PI: Allison Goate, Daniel Geschwind, Martin Kampmann
Project2 Legend: Overview of Project 2. We hypothesize that the H1/H2 haplotypes modulates expression of the pathogenic phenotypes associated with specific MAPT variants. We will assess the effect of H2 haplotype on gene expression, chromatin structure and splicing in a cell type-specific manner in i) human brain tissue from carriers with pathogenic P301L and V337M MAPT mutations and ii) iPSC-derived assembloids carrying the same mutations on either an H1/H1 or H2/H2 background. We will test our hypothesis that H2-specific pathways and regulatory mechanisms may modify or confer protection against the pathogenic impact of these mutations by integrating single-nuclear in both brain tissue and (assembloids) via multi-omics sequencing approaches to pair the gene expression and chromatin profiles in the same individual cells, with bulk ISO-seq (splicing) and proteomics data, as well as functional validation of disease-related Tau phenotypes. We will then validate the functional consequences of key haplotype-associated regulatory regions containing candidate common causal variants on disease-related Tau phenotypes and gene expression in both H1 and H2 haplotypes.
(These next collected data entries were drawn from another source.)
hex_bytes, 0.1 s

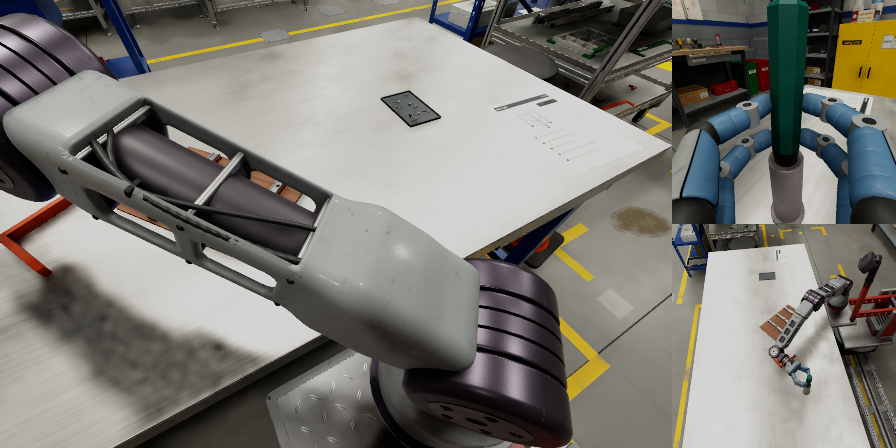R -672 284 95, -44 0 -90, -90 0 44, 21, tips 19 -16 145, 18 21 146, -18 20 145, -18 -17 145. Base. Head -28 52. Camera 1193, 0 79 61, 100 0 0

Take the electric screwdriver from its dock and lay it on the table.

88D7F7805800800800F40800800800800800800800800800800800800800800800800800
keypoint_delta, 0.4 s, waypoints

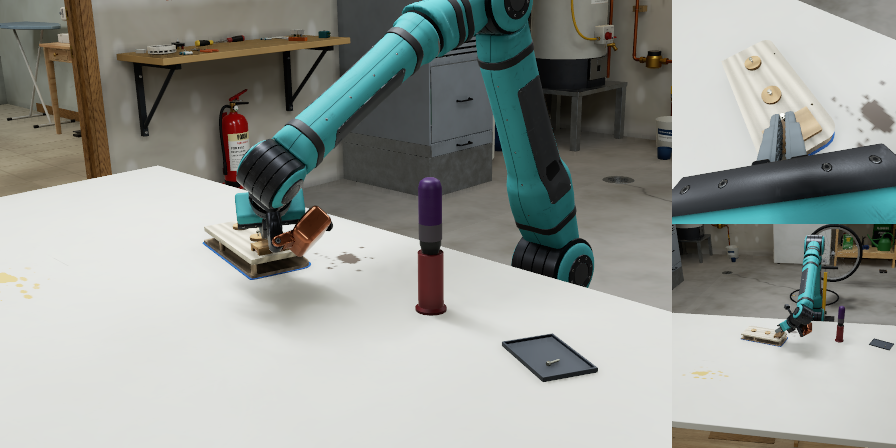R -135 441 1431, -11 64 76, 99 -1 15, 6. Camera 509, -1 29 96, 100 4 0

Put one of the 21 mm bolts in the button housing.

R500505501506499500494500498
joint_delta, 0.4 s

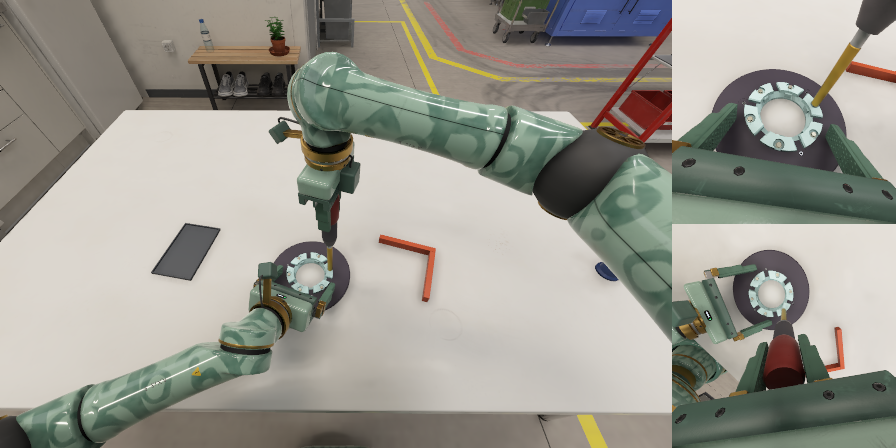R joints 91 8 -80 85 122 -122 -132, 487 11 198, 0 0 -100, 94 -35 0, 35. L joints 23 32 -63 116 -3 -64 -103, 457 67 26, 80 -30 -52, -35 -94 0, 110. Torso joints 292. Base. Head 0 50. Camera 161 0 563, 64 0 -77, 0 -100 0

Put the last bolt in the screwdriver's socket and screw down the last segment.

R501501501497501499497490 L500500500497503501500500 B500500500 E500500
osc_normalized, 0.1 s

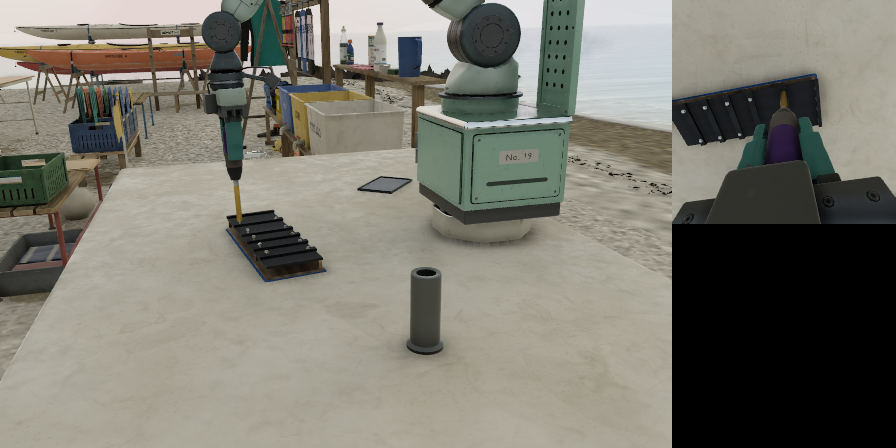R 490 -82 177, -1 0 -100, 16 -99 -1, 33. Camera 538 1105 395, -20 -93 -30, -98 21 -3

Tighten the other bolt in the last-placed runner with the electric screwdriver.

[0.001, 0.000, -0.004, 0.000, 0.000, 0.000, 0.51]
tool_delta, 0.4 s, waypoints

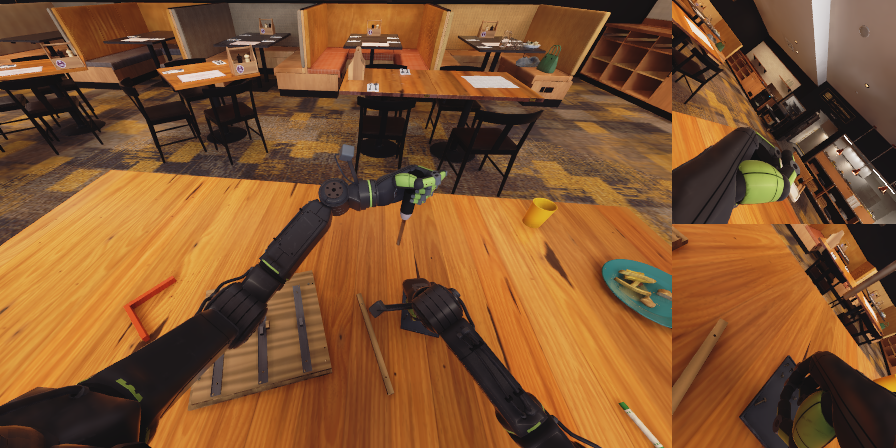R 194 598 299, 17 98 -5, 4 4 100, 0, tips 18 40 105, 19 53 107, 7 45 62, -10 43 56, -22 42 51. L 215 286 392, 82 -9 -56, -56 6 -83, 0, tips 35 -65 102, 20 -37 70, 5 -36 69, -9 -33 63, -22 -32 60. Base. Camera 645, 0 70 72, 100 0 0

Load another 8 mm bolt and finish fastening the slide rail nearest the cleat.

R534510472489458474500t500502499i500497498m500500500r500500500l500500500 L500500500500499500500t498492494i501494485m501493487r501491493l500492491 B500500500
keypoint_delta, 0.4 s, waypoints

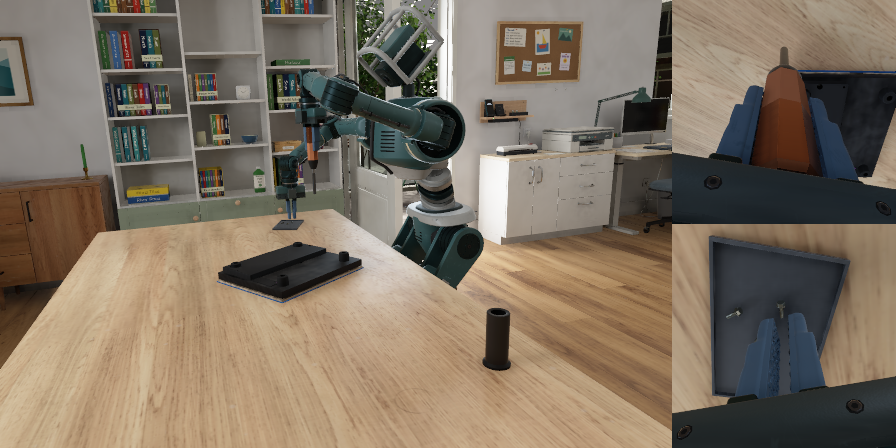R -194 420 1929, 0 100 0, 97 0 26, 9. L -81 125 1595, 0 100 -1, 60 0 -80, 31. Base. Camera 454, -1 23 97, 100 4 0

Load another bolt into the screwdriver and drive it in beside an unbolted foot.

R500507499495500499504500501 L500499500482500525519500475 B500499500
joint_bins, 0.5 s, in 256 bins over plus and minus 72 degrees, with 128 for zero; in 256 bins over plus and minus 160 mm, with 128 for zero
The goal of Project 2 is to determine the mechanisms by which the MAPT inversion region haplotypes modify the impact of both common and rare MAPT FTD-associated variants on gene expression and Tau-related phenotypes. We will assess the effect of H2 haplotype on gene expression, chromatin structure and splicing in a cell type-specific manner in i) human brain tissue from carriers of pathogenic P301L and V337M MAPT mutations and ii) iPSC-derived assembloids carrying the same mutations on either an H1/H1 or H2/H2 background.